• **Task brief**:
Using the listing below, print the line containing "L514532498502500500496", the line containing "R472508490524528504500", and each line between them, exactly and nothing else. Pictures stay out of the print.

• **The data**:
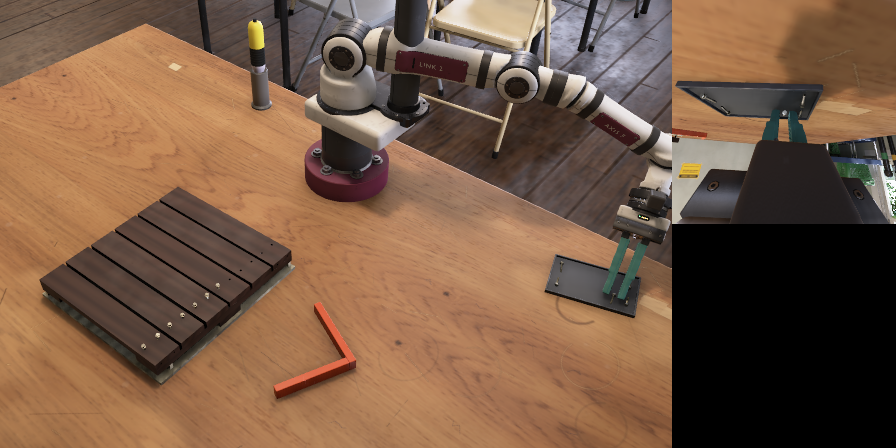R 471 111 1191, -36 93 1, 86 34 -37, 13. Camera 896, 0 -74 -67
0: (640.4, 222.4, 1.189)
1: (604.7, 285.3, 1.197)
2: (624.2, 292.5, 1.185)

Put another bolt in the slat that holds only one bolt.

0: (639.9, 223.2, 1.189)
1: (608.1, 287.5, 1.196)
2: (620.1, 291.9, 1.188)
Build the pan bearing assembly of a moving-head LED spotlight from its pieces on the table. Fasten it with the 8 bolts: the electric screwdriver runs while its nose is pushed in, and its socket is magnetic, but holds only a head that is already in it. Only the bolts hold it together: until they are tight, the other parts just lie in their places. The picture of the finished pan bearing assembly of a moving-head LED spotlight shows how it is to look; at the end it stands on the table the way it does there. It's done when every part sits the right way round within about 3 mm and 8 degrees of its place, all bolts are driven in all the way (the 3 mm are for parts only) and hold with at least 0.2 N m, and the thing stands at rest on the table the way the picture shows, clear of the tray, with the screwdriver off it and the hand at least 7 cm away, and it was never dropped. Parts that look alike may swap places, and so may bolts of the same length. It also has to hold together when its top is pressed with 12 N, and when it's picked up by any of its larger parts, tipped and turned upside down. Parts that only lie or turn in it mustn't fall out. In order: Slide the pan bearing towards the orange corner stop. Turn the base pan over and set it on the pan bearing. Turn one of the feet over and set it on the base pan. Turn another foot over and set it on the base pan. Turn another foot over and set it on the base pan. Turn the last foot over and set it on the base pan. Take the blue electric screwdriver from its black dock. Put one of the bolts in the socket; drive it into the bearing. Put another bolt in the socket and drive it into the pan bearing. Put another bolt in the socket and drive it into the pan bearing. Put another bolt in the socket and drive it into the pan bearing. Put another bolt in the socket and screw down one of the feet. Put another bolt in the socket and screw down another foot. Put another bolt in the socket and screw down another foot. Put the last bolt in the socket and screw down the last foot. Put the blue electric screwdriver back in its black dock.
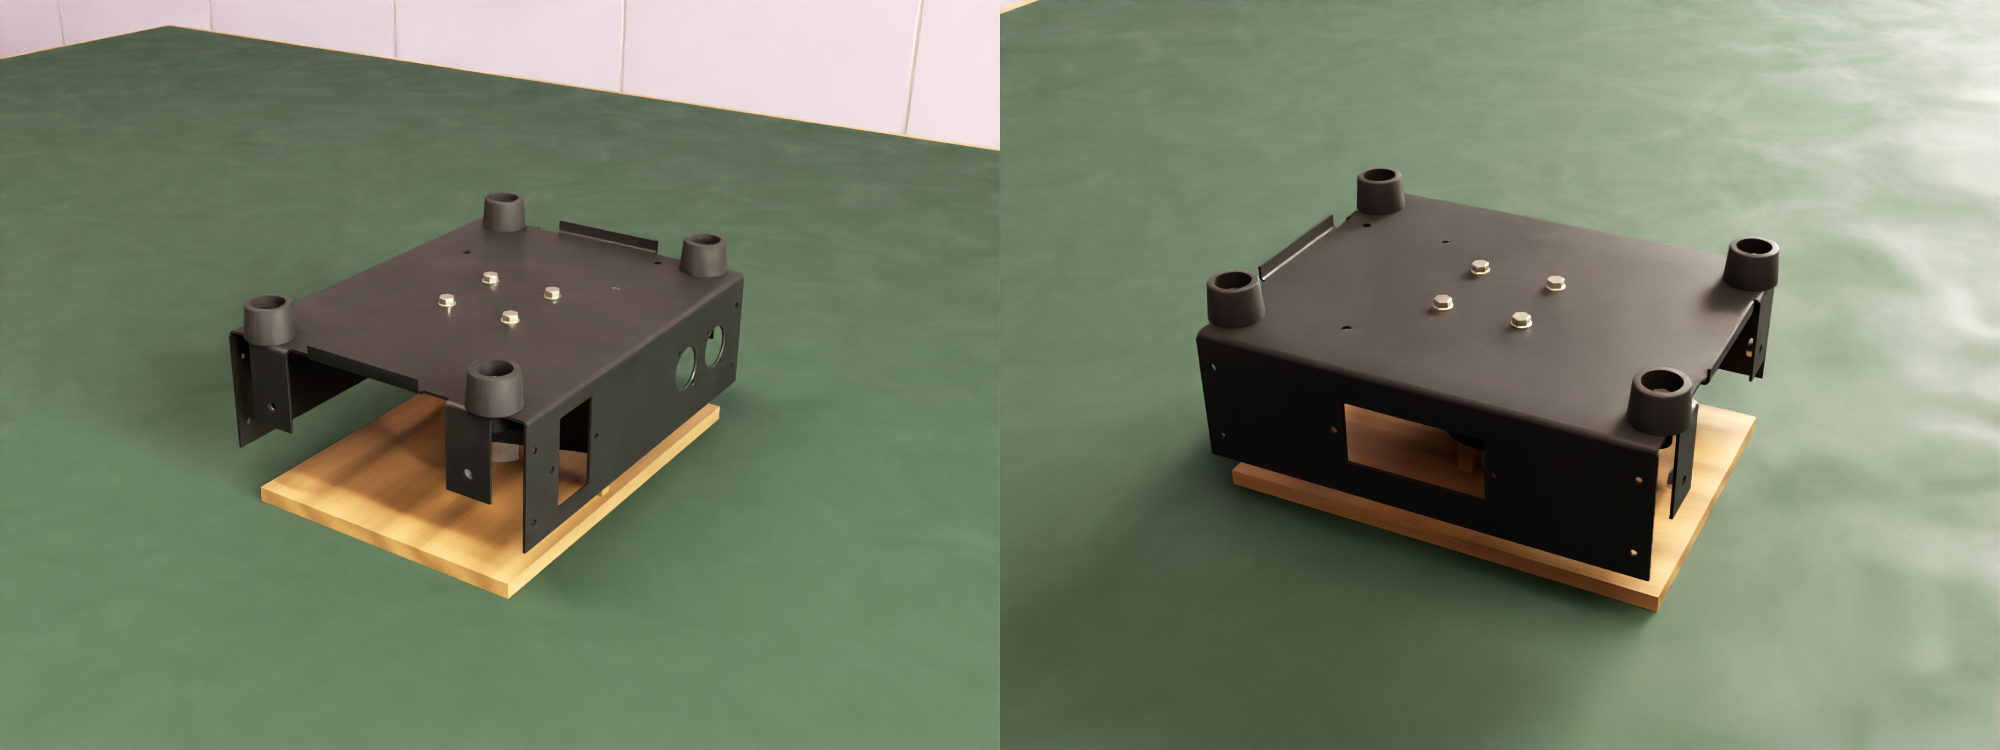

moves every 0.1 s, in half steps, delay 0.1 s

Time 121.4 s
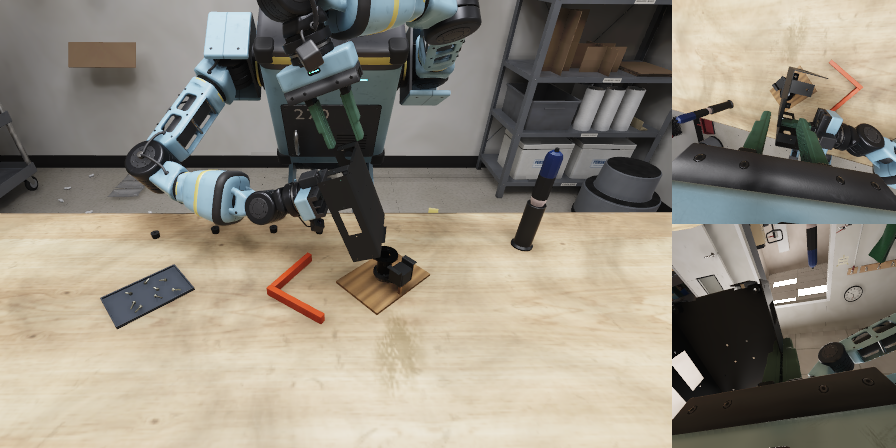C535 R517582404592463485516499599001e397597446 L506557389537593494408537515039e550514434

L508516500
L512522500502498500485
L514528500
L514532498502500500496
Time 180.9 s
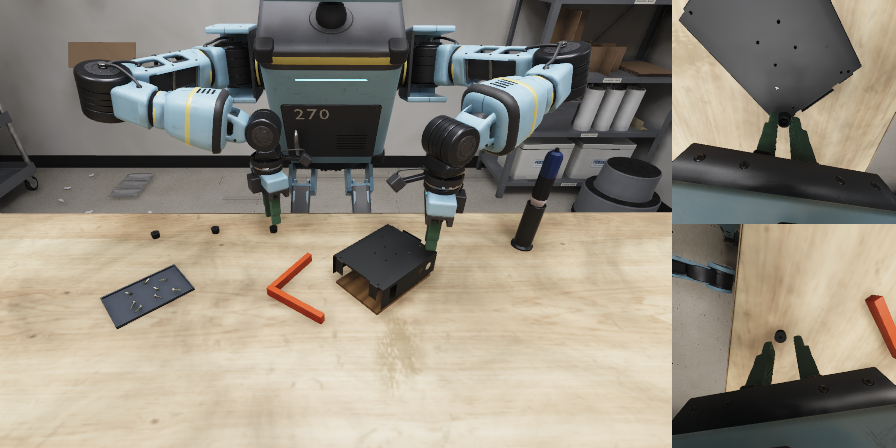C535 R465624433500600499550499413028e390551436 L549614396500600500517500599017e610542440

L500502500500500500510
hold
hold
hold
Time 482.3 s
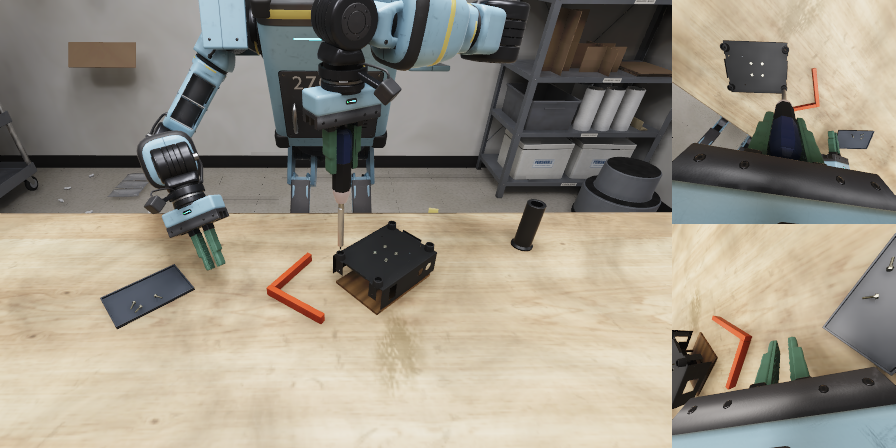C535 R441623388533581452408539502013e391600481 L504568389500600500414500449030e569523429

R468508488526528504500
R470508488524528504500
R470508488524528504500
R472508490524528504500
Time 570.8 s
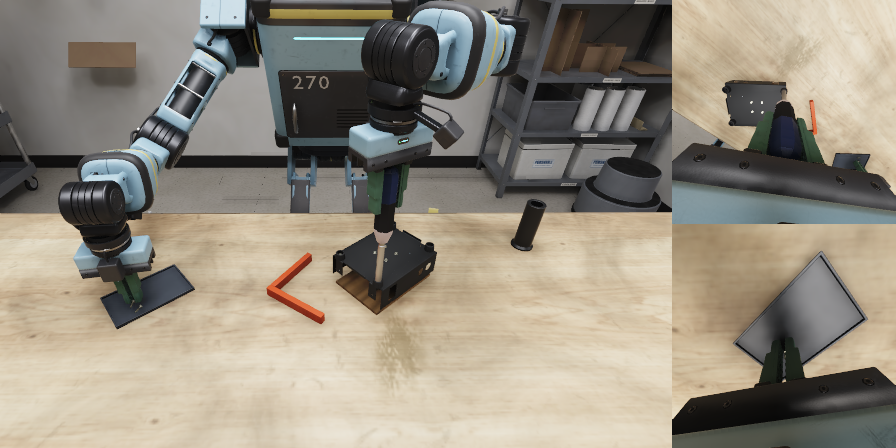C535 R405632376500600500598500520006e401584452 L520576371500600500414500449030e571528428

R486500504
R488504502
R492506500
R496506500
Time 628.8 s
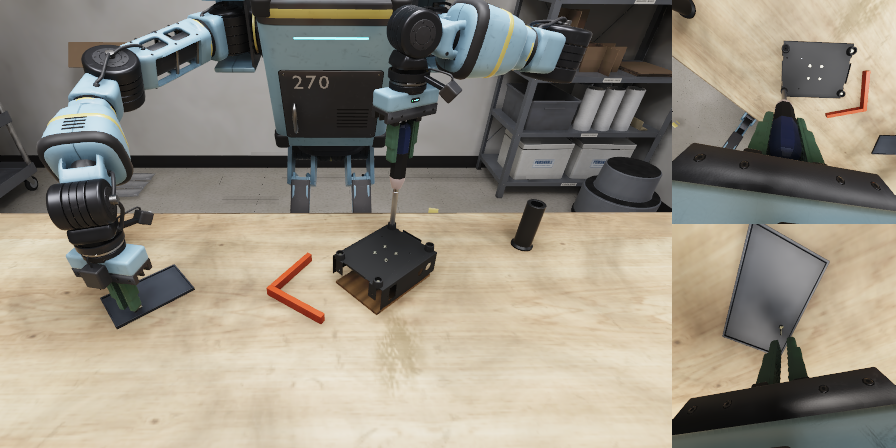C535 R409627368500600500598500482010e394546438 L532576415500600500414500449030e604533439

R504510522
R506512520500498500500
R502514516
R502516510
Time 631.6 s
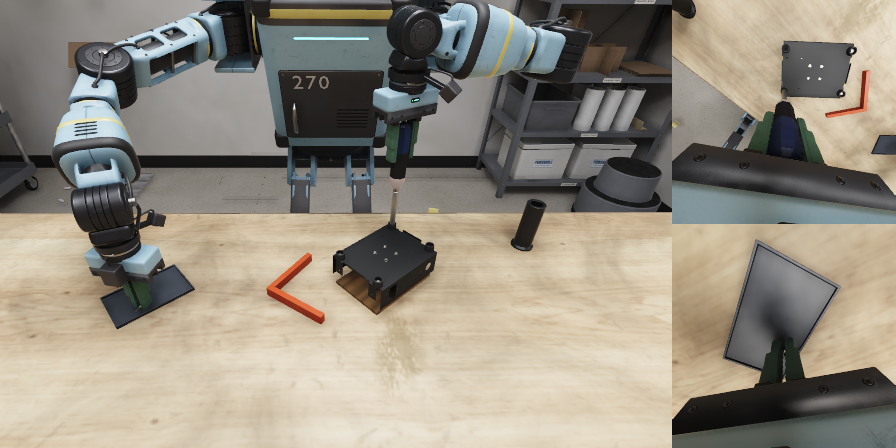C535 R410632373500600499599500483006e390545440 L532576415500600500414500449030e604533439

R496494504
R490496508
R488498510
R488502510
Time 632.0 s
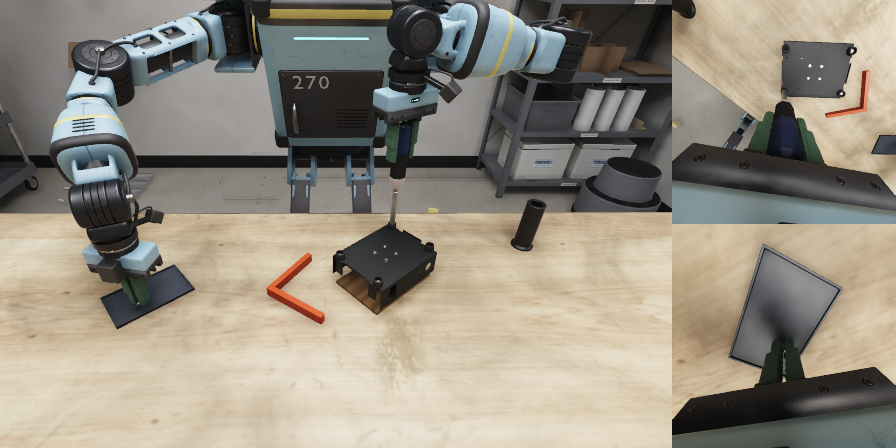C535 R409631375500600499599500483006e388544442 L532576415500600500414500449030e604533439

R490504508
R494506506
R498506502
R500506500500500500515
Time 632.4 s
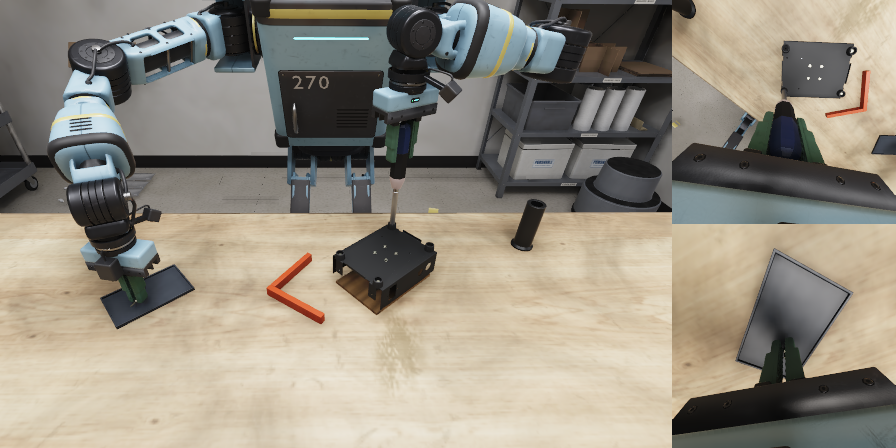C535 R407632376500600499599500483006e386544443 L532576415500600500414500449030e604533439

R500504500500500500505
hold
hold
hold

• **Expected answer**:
L514532498502500500496
Time 180.9 s
C535 R465624433500600499550499413028e390551436 L549614396500600500517500599017e610542440

L500502500500500500510
hold
hold
hold
Time 482.3 s
C535 R441623388533581452408539502013e391600481 L504568389500600500414500449030e569523429

R468508488526528504500
R470508488524528504500
R470508488524528504500
R472508490524528504500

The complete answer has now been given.